Five months after dropping coverage of the Internal Revenue Service scandal, ABC's Good Morning America on Wednesday finally found time to allow a few seconds to mention the targeting of conservatives. CBS and NBC on Tuesday and Wednesday both ignored the fact that the Obama administration is doubling down and now attempting to rein in non-profit groups.
GMA's Josh Elliott blandly noted, "In the wake of the IRS targeting scandal, the Obama administration wants to limit the political influence of tax-exempt groups." He added that the White House is seeking to create new "donation standards to curb the explosive growth in political spending." Elliott added, "The IRS has been accused of unfairly scrutinizing groups affiliated with the Tea Party." [See video below. MP3 audio here.]
Instead of covering this development, CBS This Morning donated five minutes and 27 seconds to the latest episode of Person of Interest (which airs on the same network).
NBC's Today spent four minutes informing viewers how to deal with being a perfectionist.
Although ABC's GMA covered the move by the Obama administration, it was only for 22 seconds. In comparison, the morning show obsessed over the season finale of Dancing With the Stars for 12 and half minutes. (Naturally, Dancing With the Stars is on ABC.)
Before Wednesday, it was way back on June 26, 2013 that ABC explained any of the scandals swirling around the IRS and its targeting of the Tea Party.
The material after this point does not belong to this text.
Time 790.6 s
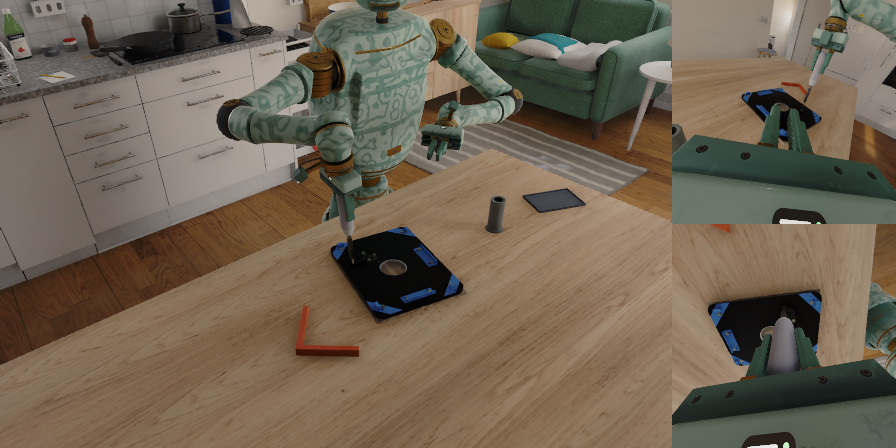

It's not as though there haven't been new developments. The MRC's Geoff Dickens in September highlighted the latest, such as this report from the Washington Times:
IRS employees were ‘acutely’ aware in 2010 that President Obama wanted to crack down on conservative organizations and were egged into targeting tea party groups by press reports mocking the emerging movement, according to an interim report being circulated Tuesday by House investigators.
On Wednesday, Washington Post writers Matea Gold and Tom Hamburger explained, "The Obama administration moved Tuesday to limit the expansive role that nonprofit groups play in politics, proposing a regulation that would rein in certain tax-exempt organizations that have been able to spend hundreds of millions of dollars in recent elections without revealing their donors."
The Post journalists recounted:
This comes in the wake of the revelations earlier this year that IRS employees were using political terms such as "tea party" and "patriot" to screen for 501(c)(4) groups that were potentially engaging in excessive election-related activity.
The scandal led to congressional hearings and the departure of senior IRS officials, as well as charges by Republicans that the Obama administration was targeting groups based on their political leanings. In the aftermath, Treasury and IRS officials pledged to review the current "facts and circumstances" test used to ensure that 501(c)(4) groups are staying within the bounds of their "social welfare" mandate, saying there was a need for clearer guidance.
In July, over a mere three days, the network morning shows hyped the birth of the royal baby, offering more coverage in 72 hours than to all of the IRS scandal, up until that point.
A transcript of the November 27 GMA news brief is below:
7:11
JOSH ELLIOTT: In the wake of the IRS targeting scandal, the Obama administration wants to limit the political influence of tax-exempt groups. And thus, it is proposing new rules and donation standards to curb the explosive growth in political spending by non-profits. The IRS has been accused of unfairly scrutinizing groups affiliated with the Tea Party.